Scientists have discovered a unique form of communication between cells in the human brain that reveals how much we still have to learn about the brain’s mysterious inner workings. A fascinating discovery suggests that our brain may be a much more powerful computing device than we imagined.

In 2020, researchers from institutes in Germany and Greece reported a mechanism in the outer cells of the cerebral cortex that independently generates a new “cascade” signal and can give individual neurons a different way to carry out their logical functions.

Measuring electrical activity in areas of tissue removed during surgery from epilepsy patients and analyzing their structure using fluorescence microscopy, neurologists discovered that individual cells of the cerebral cortex use to “fire” not only the usual sodium ions, but also calcium. This combination of positively charged ions produced unprecedented voltage waves called calcium-mediated dendritic action potentials or dCaAPs (calcium-mediated dendritic action potentials).

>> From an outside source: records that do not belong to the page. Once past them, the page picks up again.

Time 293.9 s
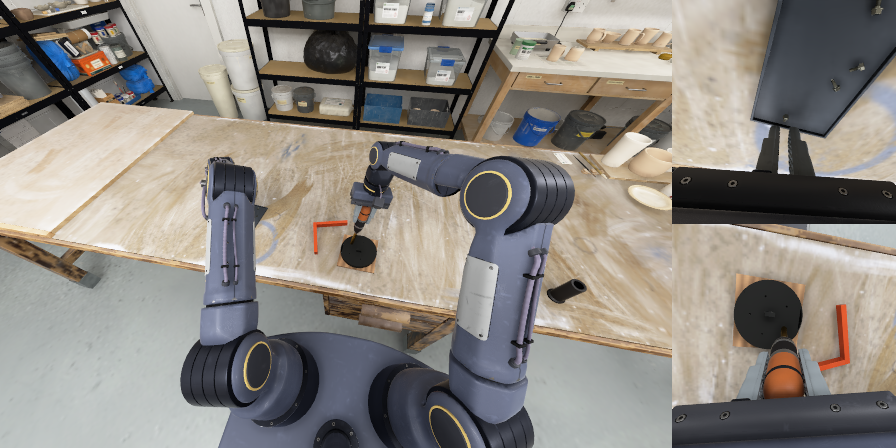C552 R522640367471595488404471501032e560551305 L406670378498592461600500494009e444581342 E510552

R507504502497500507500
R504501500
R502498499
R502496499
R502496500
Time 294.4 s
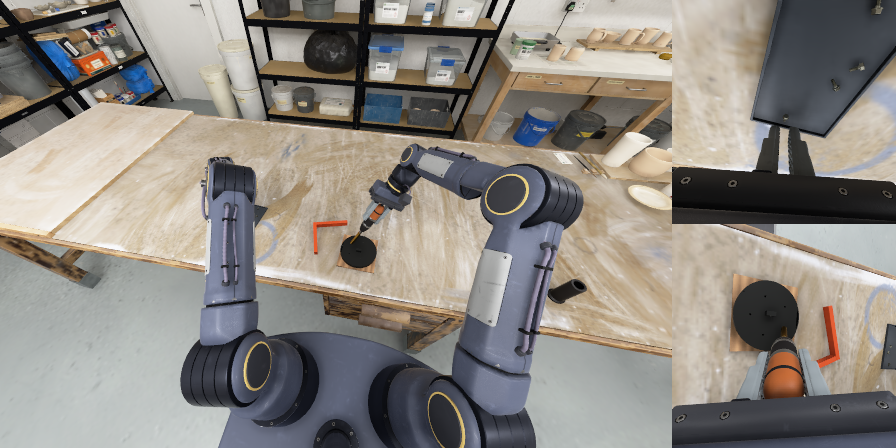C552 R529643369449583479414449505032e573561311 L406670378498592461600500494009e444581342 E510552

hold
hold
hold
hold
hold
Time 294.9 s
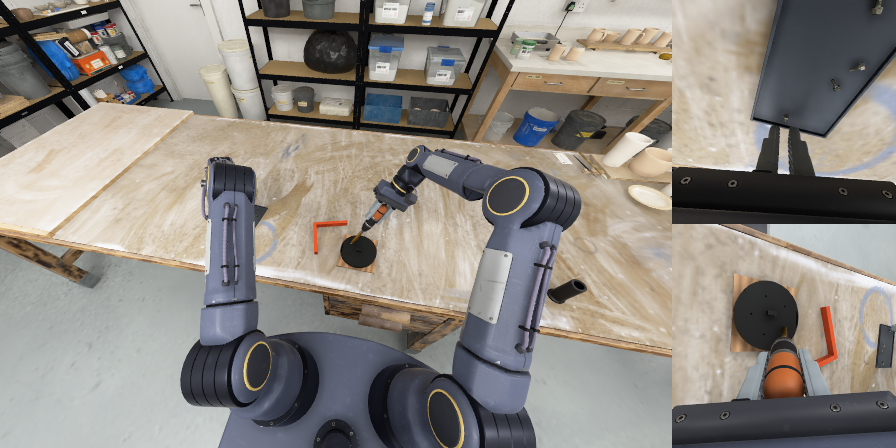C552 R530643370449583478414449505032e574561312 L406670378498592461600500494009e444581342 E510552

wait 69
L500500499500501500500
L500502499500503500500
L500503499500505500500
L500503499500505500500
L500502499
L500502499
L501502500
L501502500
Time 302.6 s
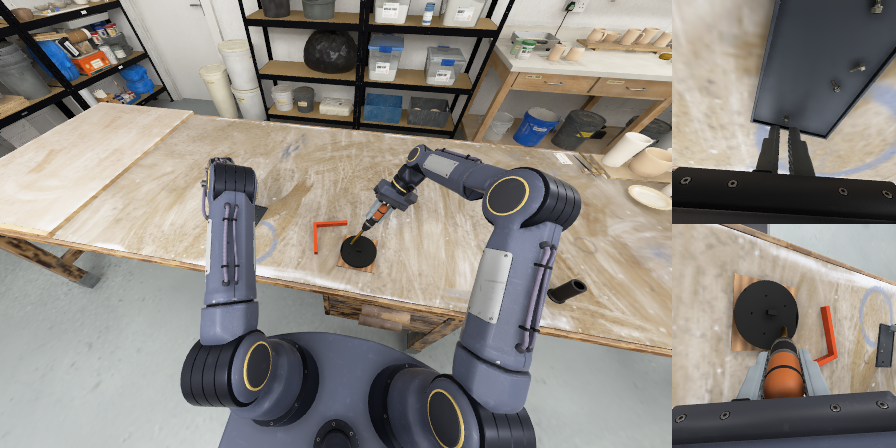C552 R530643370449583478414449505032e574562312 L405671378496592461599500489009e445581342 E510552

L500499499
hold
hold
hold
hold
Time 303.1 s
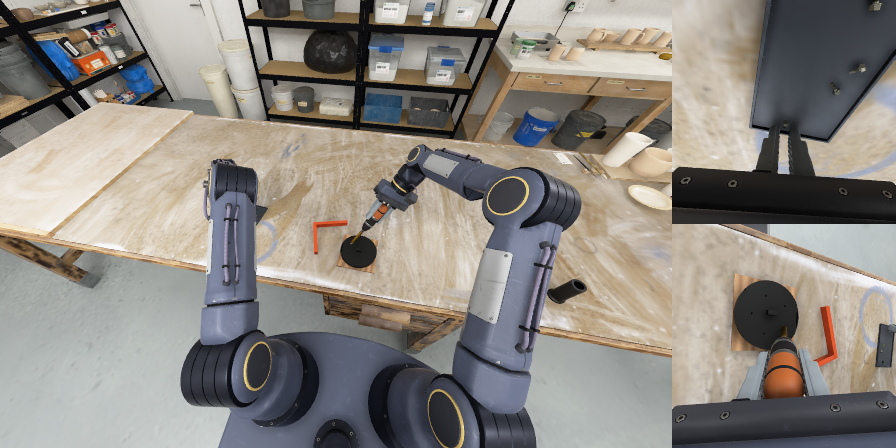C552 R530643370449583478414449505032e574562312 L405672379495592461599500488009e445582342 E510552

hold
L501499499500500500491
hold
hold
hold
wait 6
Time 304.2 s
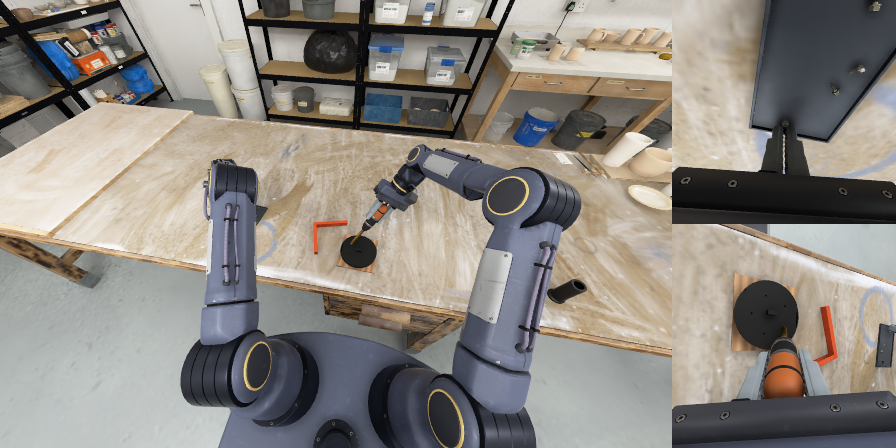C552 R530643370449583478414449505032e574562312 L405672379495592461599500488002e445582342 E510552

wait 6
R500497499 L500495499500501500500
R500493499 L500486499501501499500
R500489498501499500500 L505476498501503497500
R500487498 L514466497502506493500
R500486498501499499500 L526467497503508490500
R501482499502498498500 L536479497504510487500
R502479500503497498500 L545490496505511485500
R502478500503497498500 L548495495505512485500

Brain – especially human – is often compared to a computer. The analogy has its limits, but on some levels they perform tasks similarly. Both use the power of electrical voltage to perform various operations. In computers, this occurs as a fairly simple flow of electrons through junctions called transistors.

In neurons, the signal takes the waveform of the opening and closing of channels that exchange charged particles such as sodium, chloride, and potassium. This pulse of ion flow is called an action potential. Instead of transistors, neurons transmit these messages chemically at the ends of processes called dendrites.

“Dendrites are central to understanding how the brain works because they form the basis of what determines the computational power of individual neurons,” Humboldt University neuroscientist Matthew Larkum told Walter Beckwith at the American Association for the Advancement of Science in January 2020.

dendrites They are the traffic lights of our nervous system. If the action potential is large enough, it can be transmitted to other nerves that can block or transmit messages. This is the logical basis of our brain – voltage fluctuations that can be transmitted in two forms: either an “AND” message (if x and y are triggered, the message is transmitted further); or an “OR” message (if x or y fires the message is delivered).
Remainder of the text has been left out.